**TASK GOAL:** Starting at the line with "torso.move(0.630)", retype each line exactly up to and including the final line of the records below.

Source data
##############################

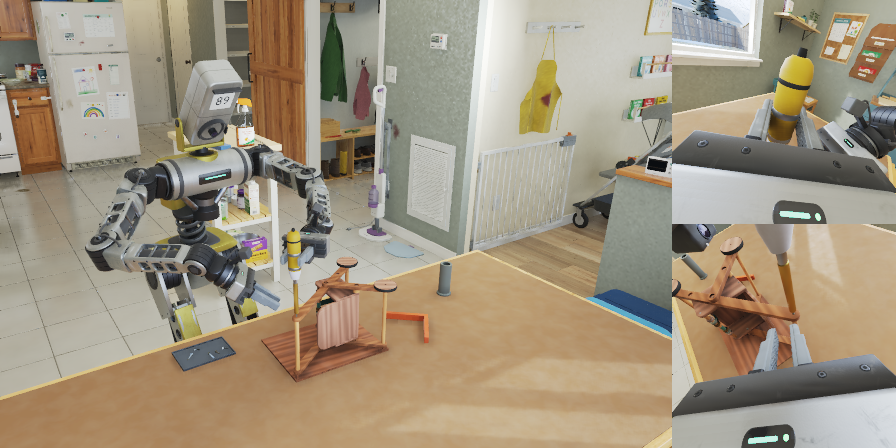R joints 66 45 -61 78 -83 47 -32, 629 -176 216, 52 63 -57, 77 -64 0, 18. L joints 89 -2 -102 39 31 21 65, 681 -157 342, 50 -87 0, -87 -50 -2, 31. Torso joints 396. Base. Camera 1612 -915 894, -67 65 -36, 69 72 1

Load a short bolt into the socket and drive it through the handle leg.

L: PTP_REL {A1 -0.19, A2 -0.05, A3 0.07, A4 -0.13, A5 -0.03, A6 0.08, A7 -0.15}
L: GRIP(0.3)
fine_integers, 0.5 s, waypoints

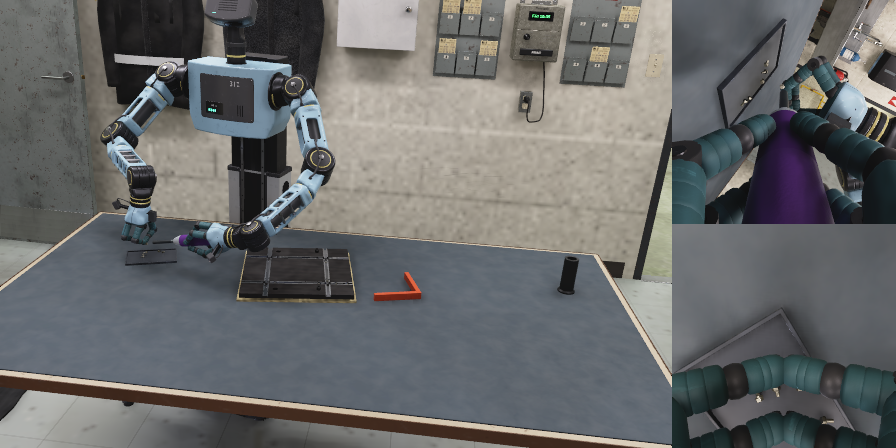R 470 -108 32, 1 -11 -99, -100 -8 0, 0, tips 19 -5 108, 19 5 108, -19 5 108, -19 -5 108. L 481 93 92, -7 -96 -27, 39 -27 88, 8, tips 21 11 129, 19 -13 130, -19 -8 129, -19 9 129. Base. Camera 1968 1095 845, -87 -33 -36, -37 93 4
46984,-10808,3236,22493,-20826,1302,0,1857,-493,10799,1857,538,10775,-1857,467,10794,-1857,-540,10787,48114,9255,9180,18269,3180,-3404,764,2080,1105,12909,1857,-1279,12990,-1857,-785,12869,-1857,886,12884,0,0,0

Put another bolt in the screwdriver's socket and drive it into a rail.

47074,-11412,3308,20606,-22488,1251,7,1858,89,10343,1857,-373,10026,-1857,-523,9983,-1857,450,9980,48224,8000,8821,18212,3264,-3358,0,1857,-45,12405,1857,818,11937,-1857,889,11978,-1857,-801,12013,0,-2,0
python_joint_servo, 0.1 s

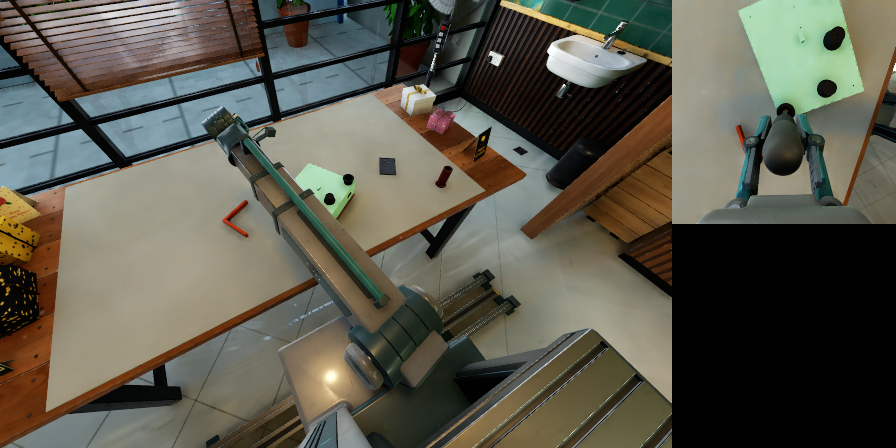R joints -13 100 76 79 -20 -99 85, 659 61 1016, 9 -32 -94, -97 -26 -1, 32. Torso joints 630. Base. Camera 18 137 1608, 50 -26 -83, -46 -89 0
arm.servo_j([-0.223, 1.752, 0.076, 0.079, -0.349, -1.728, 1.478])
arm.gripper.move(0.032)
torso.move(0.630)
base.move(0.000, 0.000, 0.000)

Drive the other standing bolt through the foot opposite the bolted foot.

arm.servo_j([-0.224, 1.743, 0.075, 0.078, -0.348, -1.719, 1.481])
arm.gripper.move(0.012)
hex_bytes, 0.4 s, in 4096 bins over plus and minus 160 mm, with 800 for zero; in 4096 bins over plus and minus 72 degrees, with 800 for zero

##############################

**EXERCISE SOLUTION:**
torso.move(0.630)
base.move(0.000, 0.000, 0.000)

Drive the other standing bolt through the foot opposite the bolted foot.

arm.servo_j([-0.224, 1.743, 0.075, 0.078, -0.348, -1.719, 1.481])
arm.gripper.move(0.012)
hex_bytes, 0.4 s, in 4096 bins over plus and minus 160 mm, with 800 for zero; in 4096 bins over plus and minus 72 degrees, with 800 for zero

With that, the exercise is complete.